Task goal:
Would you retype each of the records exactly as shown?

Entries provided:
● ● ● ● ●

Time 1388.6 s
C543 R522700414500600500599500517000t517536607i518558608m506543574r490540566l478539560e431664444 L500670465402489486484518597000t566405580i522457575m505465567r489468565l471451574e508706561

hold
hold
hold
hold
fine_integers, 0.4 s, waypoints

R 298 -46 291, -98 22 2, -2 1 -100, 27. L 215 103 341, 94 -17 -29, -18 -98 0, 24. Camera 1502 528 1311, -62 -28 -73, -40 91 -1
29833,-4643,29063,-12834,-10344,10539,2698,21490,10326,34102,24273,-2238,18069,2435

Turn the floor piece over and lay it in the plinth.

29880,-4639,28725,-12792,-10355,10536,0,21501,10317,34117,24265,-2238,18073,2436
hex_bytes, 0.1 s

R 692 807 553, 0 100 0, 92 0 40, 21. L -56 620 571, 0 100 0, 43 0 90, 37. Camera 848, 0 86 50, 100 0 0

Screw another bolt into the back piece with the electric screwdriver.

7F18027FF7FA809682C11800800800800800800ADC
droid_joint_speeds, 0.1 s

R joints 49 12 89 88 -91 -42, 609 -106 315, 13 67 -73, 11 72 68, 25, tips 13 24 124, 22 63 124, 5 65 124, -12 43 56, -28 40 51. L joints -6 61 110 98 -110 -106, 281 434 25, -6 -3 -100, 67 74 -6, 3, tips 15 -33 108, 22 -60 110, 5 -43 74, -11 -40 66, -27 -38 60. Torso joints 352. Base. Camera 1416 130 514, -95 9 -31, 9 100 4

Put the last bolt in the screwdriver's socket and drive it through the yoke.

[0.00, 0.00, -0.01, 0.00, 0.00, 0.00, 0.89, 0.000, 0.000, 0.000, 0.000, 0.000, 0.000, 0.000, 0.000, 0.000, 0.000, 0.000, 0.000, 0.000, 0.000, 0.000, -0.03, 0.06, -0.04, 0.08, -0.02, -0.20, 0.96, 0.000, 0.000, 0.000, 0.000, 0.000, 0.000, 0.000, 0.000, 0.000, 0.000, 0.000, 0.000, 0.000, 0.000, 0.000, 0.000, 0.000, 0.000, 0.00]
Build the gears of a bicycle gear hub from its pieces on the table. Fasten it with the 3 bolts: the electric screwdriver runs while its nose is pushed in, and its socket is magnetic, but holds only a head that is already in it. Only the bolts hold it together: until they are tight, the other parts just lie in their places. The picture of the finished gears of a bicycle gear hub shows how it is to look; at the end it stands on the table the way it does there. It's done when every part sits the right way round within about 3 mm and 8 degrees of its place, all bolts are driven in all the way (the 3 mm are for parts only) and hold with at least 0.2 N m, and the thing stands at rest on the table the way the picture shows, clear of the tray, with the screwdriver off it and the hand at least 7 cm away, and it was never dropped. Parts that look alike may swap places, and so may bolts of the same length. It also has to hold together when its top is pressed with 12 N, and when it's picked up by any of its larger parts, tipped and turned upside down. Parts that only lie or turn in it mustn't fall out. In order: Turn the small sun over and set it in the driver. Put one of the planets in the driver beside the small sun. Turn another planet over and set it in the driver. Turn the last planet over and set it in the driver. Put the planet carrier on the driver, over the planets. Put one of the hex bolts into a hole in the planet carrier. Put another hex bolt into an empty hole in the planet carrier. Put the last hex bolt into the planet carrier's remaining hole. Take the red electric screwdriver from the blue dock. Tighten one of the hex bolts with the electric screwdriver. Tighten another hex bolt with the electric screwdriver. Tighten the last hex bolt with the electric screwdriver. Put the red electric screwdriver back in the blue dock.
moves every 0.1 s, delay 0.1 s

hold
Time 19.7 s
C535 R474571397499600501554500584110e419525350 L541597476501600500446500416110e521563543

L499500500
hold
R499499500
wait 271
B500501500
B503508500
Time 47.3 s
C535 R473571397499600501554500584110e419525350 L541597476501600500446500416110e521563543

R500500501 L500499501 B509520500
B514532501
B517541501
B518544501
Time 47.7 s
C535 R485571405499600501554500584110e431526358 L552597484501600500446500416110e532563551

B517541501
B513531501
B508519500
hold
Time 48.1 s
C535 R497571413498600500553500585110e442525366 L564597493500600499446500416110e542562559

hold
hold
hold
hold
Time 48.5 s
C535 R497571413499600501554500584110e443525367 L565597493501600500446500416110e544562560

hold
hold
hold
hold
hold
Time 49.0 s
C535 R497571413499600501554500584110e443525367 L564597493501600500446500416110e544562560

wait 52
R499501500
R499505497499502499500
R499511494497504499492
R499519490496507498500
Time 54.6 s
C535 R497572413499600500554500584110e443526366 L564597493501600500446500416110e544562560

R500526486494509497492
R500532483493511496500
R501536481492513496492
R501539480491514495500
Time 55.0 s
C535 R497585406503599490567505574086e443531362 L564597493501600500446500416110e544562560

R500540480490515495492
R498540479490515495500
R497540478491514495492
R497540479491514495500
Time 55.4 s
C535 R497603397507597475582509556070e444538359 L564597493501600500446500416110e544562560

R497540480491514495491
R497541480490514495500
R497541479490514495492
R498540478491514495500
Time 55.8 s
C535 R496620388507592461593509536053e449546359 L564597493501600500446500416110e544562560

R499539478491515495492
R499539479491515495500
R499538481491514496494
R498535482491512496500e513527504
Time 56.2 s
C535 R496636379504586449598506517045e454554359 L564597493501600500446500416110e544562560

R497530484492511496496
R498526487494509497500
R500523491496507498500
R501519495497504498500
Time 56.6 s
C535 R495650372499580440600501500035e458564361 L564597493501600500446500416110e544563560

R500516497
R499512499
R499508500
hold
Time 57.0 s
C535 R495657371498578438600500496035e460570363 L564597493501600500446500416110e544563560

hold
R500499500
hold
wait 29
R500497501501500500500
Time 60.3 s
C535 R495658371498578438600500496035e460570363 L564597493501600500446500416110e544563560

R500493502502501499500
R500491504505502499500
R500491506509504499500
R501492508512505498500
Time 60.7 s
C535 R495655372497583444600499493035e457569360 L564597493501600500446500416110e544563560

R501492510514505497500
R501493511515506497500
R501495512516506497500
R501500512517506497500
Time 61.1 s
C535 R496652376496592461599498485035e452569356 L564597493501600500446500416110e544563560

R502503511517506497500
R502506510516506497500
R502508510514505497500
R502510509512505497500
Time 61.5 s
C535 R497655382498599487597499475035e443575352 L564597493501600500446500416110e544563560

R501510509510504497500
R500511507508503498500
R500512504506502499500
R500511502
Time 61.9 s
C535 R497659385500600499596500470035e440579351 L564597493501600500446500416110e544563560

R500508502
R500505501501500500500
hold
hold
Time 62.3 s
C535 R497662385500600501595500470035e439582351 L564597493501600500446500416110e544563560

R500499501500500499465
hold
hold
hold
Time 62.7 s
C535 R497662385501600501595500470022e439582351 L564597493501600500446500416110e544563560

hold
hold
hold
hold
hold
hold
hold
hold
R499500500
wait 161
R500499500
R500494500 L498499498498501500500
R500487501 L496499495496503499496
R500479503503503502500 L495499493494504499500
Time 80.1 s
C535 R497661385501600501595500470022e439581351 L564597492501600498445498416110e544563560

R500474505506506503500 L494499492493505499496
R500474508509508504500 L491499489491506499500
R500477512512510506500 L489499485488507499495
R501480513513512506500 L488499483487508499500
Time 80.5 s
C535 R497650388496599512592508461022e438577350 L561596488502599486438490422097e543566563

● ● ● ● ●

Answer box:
Time 1388.6 s
C543 R522700414500600500599500517000t517536607i518558608m506543574r490540566l478539560e431664444 L500670465402489486484518597000t566405580i522457575m505465567r489468565l471451574e508706561

hold
hold
hold
hold
fine_integers, 0.4 s, waypoints

R 298 -46 291, -98 22 2, -2 1 -100, 27. L 215 103 341, 94 -17 -29, -18 -98 0, 24. Camera 1502 528 1311, -62 -28 -73, -40 91 -1
29833,-4643,29063,-12834,-10344,10539,2698,21490,10326,34102,24273,-2238,18069,2435

Turn the floor piece over and lay it in the plinth.

29880,-4639,28725,-12792,-10355,10536,0,21501,10317,34117,24265,-2238,18073,2436
hex_bytes, 0.1 s

R 692 807 553, 0 100 0, 92 0 40, 21. L -56 620 571, 0 100 0, 43 0 90, 37. Camera 848, 0 86 50, 100 0 0

Screw another bolt into the back piece with the electric screwdriver.

7F18027FF7FA809682C11800800800800800800ADC
droid_joint_speeds, 0.1 s

R joints 49 12 89 88 -91 -42, 609 -106 315, 13 67 -73, 11 72 68, 25, tips 13 24 124, 22 63 124, 5 65 124, -12 43 56, -28 40 51. L joints -6 61 110 98 -110 -106, 281 434 25, -6 -3 -100, 67 74 -6, 3, tips 15 -33 108, 22 -60 110, 5 -43 74, -11 -40 66, -27 -38 60. Torso joints 352. Base. Camera 1416 130 514, -95 9 -31, 9 100 4

Put the last bolt in the screwdriver's socket and drive it through the yoke.

[0.00, 0.00, -0.01, 0.00, 0.00, 0.00, 0.89, 0.000, 0.000, 0.000, 0.000, 0.000, 0.000, 0.000, 0.000, 0.000, 0.000, 0.000, 0.000, 0.000, 0.000, 0.000, -0.03, 0.06, -0.04, 0.08, -0.02, -0.20, 0.96, 0.000, 0.000, 0.000, 0.000, 0.000, 0.000, 0.000, 0.000, 0.000, 0.000, 0.000, 0.000, 0.000, 0.000, 0.000, 0.000, 0.000, 0.000, 0.00]
Build the gears of a bicycle gear hub from its pieces on the table. Fasten it with the 3 bolts: the electric screwdriver runs while its nose is pushed in, and its socket is magnetic, but holds only a head that is already in it. Only the bolts hold it together: until they are tight, the other parts just lie in their places. The picture of the finished gears of a bicycle gear hub shows how it is to look; at the end it stands on the table the way it does there. It's done when every part sits the right way round within about 3 mm and 8 degrees of its place, all bolts are driven in all the way (the 3 mm are for parts only) and hold with at least 0.2 N m, and the thing stands at rest on the table the way the picture shows, clear of the tray, with the screwdriver off it and the hand at least 7 cm away, and it was never dropped. Parts that look alike may swap places, and so may bolts of the same length. It also has to hold together when its top is pressed with 12 N, and when it's picked up by any of its larger parts, tipped and turned upside down. Parts that only lie or turn in it mustn't fall out. In order: Turn the small sun over and set it in the driver. Put one of the planets in the driver beside the small sun. Turn another planet over and set it in the driver. Turn the last planet over and set it in the driver. Put the planet carrier on the driver, over the planets. Put one of the hex bolts into a hole in the planet carrier. Put another hex bolt into an empty hole in the planet carrier. Put the last hex bolt into the planet carrier's remaining hole. Take the red electric screwdriver from the blue dock. Tighten one of the hex bolts with the electric screwdriver. Tighten another hex bolt with the electric screwdriver. Tighten the last hex bolt with the electric screwdriver. Put the red electric screwdriver back in the blue dock.
moves every 0.1 s, delay 0.1 s

hold
Time 19.7 s
C535 R474571397499600501554500584110e419525350 L541597476501600500446500416110e521563543

L499500500
hold
R499499500
wait 271
B500501500
B503508500
Time 47.3 s
C535 R473571397499600501554500584110e419525350 L541597476501600500446500416110e521563543

R500500501 L500499501 B509520500
B514532501
B517541501
B518544501
Time 47.7 s
C535 R485571405499600501554500584110e431526358 L552597484501600500446500416110e532563551

B517541501
B513531501
B508519500
hold
Time 48.1 s
C535 R497571413498600500553500585110e442525366 L564597493500600499446500416110e542562559

hold
hold
hold
hold
Time 48.5 s
C535 R497571413499600501554500584110e443525367 L565597493501600500446500416110e544562560

hold
hold
hold
hold
hold
Time 49.0 s
C535 R497571413499600501554500584110e443525367 L564597493501600500446500416110e544562560

wait 52
R499501500
R499505497499502499500
R499511494497504499492
R499519490496507498500
Time 54.6 s
C535 R497572413499600500554500584110e443526366 L564597493501600500446500416110e544562560

R500526486494509497492
R500532483493511496500
R501536481492513496492
R501539480491514495500
Time 55.0 s
C535 R497585406503599490567505574086e443531362 L564597493501600500446500416110e544562560

R500540480490515495492
R498540479490515495500
R497540478491514495492
R497540479491514495500
Time 55.4 s
C535 R497603397507597475582509556070e444538359 L564597493501600500446500416110e544562560

R497540480491514495491
R497541480490514495500
R497541479490514495492
R498540478491514495500
Time 55.8 s
C535 R496620388507592461593509536053e449546359 L564597493501600500446500416110e544562560

R499539478491515495492
R499539479491515495500
R499538481491514496494
R498535482491512496500e513527504
Time 56.2 s
C535 R496636379504586449598506517045e454554359 L564597493501600500446500416110e544562560

R497530484492511496496
R498526487494509497500
R500523491496507498500
R501519495497504498500
Time 56.6 s
C535 R495650372499580440600501500035e458564361 L564597493501600500446500416110e544563560

R500516497
R499512499
R499508500
hold
Time 57.0 s
C535 R495657371498578438600500496035e460570363 L564597493501600500446500416110e544563560

hold
R500499500
hold
wait 29
R500497501501500500500
Time 60.3 s
C535 R495658371498578438600500496035e460570363 L564597493501600500446500416110e544563560

R500493502502501499500
R500491504505502499500
R500491506509504499500
R501492508512505498500
Time 60.7 s
C535 R495655372497583444600499493035e457569360 L564597493501600500446500416110e544563560

R501492510514505497500
R501493511515506497500
R501495512516506497500
R501500512517506497500
Time 61.1 s
C535 R496652376496592461599498485035e452569356 L564597493501600500446500416110e544563560

R502503511517506497500
R502506510516506497500
R502508510514505497500
R502510509512505497500
Time 61.5 s
C535 R497655382498599487597499475035e443575352 L564597493501600500446500416110e544563560

R501510509510504497500
R500511507508503498500
R500512504506502499500
R500511502
Time 61.9 s
C535 R497659385500600499596500470035e440579351 L564597493501600500446500416110e544563560

R500508502
R500505501501500500500
hold
hold
Time 62.3 s
C535 R497662385500600501595500470035e439582351 L564597493501600500446500416110e544563560

R500499501500500499465
hold
hold
hold
Time 62.7 s
C535 R497662385501600501595500470022e439582351 L564597493501600500446500416110e544563560

hold
hold
hold
hold
hold
hold
hold
hold
R499500500
wait 161
R500499500
R500494500 L498499498498501500500
R500487501 L496499495496503499496
R500479503503503502500 L495499493494504499500
Time 80.1 s
C535 R497661385501600501595500470022e439581351 L564597492501600498445498416110e544563560

R500474505506506503500 L494499492493505499496
R500474508509508504500 L491499489491506499500
R500477512512510506500 L489499485488507499495
R501480513513512506500 L488499483487508499500
Time 80.5 s
C535 R497650388496599512592508461022e438577350 L561596488502599486438490422097e543566563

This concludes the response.